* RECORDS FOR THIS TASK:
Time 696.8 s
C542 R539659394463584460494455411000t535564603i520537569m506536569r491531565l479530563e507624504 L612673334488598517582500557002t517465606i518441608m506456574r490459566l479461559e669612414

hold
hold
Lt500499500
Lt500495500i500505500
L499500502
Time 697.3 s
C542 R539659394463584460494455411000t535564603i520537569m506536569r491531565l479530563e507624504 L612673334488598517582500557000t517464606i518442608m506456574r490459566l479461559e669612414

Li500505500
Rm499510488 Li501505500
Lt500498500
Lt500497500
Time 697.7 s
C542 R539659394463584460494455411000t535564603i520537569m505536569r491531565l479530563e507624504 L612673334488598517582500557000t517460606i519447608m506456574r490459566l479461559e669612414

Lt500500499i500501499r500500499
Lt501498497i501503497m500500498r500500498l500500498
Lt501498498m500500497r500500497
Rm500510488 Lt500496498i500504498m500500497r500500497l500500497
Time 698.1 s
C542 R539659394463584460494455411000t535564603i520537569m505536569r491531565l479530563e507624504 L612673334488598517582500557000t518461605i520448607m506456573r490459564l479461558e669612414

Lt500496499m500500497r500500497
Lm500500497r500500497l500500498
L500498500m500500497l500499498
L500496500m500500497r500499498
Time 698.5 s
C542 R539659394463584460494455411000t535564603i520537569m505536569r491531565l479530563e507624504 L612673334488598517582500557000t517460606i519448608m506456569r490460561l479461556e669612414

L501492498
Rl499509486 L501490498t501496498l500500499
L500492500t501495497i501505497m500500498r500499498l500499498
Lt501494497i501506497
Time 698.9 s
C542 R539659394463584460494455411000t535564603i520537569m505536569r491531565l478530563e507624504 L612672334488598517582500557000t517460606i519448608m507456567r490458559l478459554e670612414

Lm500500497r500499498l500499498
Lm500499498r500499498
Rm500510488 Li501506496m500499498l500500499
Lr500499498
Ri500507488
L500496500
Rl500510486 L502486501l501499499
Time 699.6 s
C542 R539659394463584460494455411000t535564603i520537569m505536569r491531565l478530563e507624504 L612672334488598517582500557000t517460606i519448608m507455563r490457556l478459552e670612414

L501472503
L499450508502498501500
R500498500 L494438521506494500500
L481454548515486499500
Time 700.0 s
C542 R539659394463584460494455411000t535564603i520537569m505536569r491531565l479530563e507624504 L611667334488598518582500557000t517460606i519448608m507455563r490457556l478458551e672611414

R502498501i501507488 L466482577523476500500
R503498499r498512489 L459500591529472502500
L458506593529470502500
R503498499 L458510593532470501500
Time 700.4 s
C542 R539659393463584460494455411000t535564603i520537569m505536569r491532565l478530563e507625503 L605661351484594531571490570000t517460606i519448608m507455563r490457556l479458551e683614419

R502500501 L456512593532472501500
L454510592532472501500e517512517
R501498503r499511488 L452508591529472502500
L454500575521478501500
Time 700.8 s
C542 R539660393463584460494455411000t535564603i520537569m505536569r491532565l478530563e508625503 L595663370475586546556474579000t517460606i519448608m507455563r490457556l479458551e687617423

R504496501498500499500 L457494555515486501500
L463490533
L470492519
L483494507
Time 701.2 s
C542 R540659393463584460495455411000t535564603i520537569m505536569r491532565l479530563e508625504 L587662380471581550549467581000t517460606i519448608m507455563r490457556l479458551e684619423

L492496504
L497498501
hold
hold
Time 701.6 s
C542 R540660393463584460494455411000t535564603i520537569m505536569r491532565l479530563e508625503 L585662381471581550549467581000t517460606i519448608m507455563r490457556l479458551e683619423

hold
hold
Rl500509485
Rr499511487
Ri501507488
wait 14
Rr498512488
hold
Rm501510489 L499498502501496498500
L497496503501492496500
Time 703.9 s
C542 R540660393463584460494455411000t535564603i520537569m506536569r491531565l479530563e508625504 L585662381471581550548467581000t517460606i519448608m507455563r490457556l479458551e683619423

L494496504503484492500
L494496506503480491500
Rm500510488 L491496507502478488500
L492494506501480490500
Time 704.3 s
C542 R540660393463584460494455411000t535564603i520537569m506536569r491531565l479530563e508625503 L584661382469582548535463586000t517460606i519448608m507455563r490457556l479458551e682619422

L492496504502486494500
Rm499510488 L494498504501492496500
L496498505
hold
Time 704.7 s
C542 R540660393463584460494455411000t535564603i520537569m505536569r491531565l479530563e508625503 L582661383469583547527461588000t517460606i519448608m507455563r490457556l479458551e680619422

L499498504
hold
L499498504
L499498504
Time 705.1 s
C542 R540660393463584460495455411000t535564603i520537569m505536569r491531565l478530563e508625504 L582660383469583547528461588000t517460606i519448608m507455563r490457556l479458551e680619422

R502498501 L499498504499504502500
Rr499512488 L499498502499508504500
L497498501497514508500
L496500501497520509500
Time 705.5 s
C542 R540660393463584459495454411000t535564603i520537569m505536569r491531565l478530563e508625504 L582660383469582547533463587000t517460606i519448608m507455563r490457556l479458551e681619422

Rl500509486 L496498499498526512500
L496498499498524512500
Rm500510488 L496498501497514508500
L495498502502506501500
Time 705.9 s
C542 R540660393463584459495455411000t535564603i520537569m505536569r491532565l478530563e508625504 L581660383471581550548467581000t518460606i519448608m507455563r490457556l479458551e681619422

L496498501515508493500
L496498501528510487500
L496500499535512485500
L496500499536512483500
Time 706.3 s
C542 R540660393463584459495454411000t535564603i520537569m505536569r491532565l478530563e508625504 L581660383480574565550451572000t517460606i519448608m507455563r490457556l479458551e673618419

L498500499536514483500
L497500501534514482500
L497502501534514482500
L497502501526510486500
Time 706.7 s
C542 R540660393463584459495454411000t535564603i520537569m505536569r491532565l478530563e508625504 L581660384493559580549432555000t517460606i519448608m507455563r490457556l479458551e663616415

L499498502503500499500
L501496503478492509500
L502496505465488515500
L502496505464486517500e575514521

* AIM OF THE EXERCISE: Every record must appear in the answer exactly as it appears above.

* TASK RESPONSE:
Time 696.8 s
C542 R539659394463584460494455411000t535564603i520537569m506536569r491531565l479530563e507624504 L612673334488598517582500557002t517465606i518441608m506456574r490459566l479461559e669612414

hold
hold
Lt500499500
Lt500495500i500505500
L499500502
Time 697.3 s
C542 R539659394463584460494455411000t535564603i520537569m506536569r491531565l479530563e507624504 L612673334488598517582500557000t517464606i518442608m506456574r490459566l479461559e669612414

Li500505500
Rm499510488 Li501505500
Lt500498500
Lt500497500
Time 697.7 s
C542 R539659394463584460494455411000t535564603i520537569m505536569r491531565l479530563e507624504 L612673334488598517582500557000t517460606i519447608m506456574r490459566l479461559e669612414

Lt500500499i500501499r500500499
Lt501498497i501503497m500500498r500500498l500500498
Lt501498498m500500497r500500497
Rm500510488 Lt500496498i500504498m500500497r500500497l500500497
Time 698.1 s
C542 R539659394463584460494455411000t535564603i520537569m505536569r491531565l479530563e507624504 L612673334488598517582500557000t518461605i520448607m506456573r490459564l479461558e669612414

Lt500496499m500500497r500500497
Lm500500497r500500497l500500498
L500498500m500500497l500499498
L500496500m500500497r500499498
Time 698.5 s
C542 R539659394463584460494455411000t535564603i520537569m505536569r491531565l479530563e507624504 L612673334488598517582500557000t517460606i519448608m506456569r490460561l479461556e669612414

L501492498
Rl499509486 L501490498t501496498l500500499
L500492500t501495497i501505497m500500498r500499498l500499498
Lt501494497i501506497
Time 698.9 s
C542 R539659394463584460494455411000t535564603i520537569m505536569r491531565l478530563e507624504 L612672334488598517582500557000t517460606i519448608m507456567r490458559l478459554e670612414

Lm500500497r500499498l500499498
Lm500499498r500499498
Rm500510488 Li501506496m500499498l500500499
Lr500499498
Ri500507488
L500496500
Rl500510486 L502486501l501499499
Time 699.6 s
C542 R539659394463584460494455411000t535564603i520537569m505536569r491531565l478530563e507624504 L612672334488598517582500557000t517460606i519448608m507455563r490457556l478459552e670612414

L501472503
L499450508502498501500
R500498500 L494438521506494500500
L481454548515486499500
Time 700.0 s
C542 R539659394463584460494455411000t535564603i520537569m505536569r491531565l479530563e507624504 L611667334488598518582500557000t517460606i519448608m507455563r490457556l478458551e672611414

R502498501i501507488 L466482577523476500500
R503498499r498512489 L459500591529472502500
L458506593529470502500
R503498499 L458510593532470501500
Time 700.4 s
C542 R539659393463584460494455411000t535564603i520537569m505536569r491532565l478530563e507625503 L605661351484594531571490570000t517460606i519448608m507455563r490457556l479458551e683614419

R502500501 L456512593532472501500
L454510592532472501500e517512517
R501498503r499511488 L452508591529472502500
L454500575521478501500
Time 700.8 s
C542 R539660393463584460494455411000t535564603i520537569m505536569r491532565l478530563e508625503 L595663370475586546556474579000t517460606i519448608m507455563r490457556l479458551e687617423

R504496501498500499500 L457494555515486501500
L463490533
L470492519
L483494507
Time 701.2 s
C542 R540659393463584460495455411000t535564603i520537569m505536569r491532565l479530563e508625504 L587662380471581550549467581000t517460606i519448608m507455563r490457556l479458551e684619423

L492496504
L497498501
hold
hold
Time 701.6 s
C542 R540660393463584460494455411000t535564603i520537569m505536569r491532565l479530563e508625503 L585662381471581550549467581000t517460606i519448608m507455563r490457556l479458551e683619423

hold
hold
Rl500509485
Rr499511487
Ri501507488
wait 14
Rr498512488
hold
Rm501510489 L499498502501496498500
L497496503501492496500
Time 703.9 s
C542 R540660393463584460494455411000t535564603i520537569m506536569r491531565l479530563e508625504 L585662381471581550548467581000t517460606i519448608m507455563r490457556l479458551e683619423

L494496504503484492500
L494496506503480491500
Rm500510488 L491496507502478488500
L492494506501480490500
Time 704.3 s
C542 R540660393463584460494455411000t535564603i520537569m506536569r491531565l479530563e508625503 L584661382469582548535463586000t517460606i519448608m507455563r490457556l479458551e682619422

L492496504502486494500
Rm499510488 L494498504501492496500
L496498505
hold
Time 704.7 s
C542 R540660393463584460494455411000t535564603i520537569m505536569r491531565l479530563e508625503 L582661383469583547527461588000t517460606i519448608m507455563r490457556l479458551e680619422

L499498504
hold
L499498504
L499498504
Time 705.1 s
C542 R540660393463584460495455411000t535564603i520537569m505536569r491531565l478530563e508625504 L582660383469583547528461588000t517460606i519448608m507455563r490457556l479458551e680619422

R502498501 L499498504499504502500
Rr499512488 L499498502499508504500
L497498501497514508500
L496500501497520509500
Time 705.5 s
C542 R540660393463584459495454411000t535564603i520537569m505536569r491531565l478530563e508625504 L582660383469582547533463587000t517460606i519448608m507455563r490457556l479458551e681619422

Rl500509486 L496498499498526512500
L496498499498524512500
Rm500510488 L496498501497514508500
L495498502502506501500
Time 705.9 s
C542 R540660393463584459495455411000t535564603i520537569m505536569r491532565l478530563e508625504 L581660383471581550548467581000t518460606i519448608m507455563r490457556l479458551e681619422

L496498501515508493500
L496498501528510487500
L496500499535512485500
L496500499536512483500
Time 706.3 s
C542 R540660393463584459495454411000t535564603i520537569m505536569r491532565l478530563e508625504 L581660383480574565550451572000t517460606i519448608m507455563r490457556l479458551e673618419

L498500499536514483500
L497500501534514482500
L497502501534514482500
L497502501526510486500
Time 706.7 s
C542 R540660393463584459495454411000t535564603i520537569m505536569r491532565l478530563e508625504 L581660384493559580549432555000t517460606i519448608m507455563r490457556l479458551e663616415

L499498502503500499500
L501496503478492509500
L502496505465488515500
L502496505464486517500e575514521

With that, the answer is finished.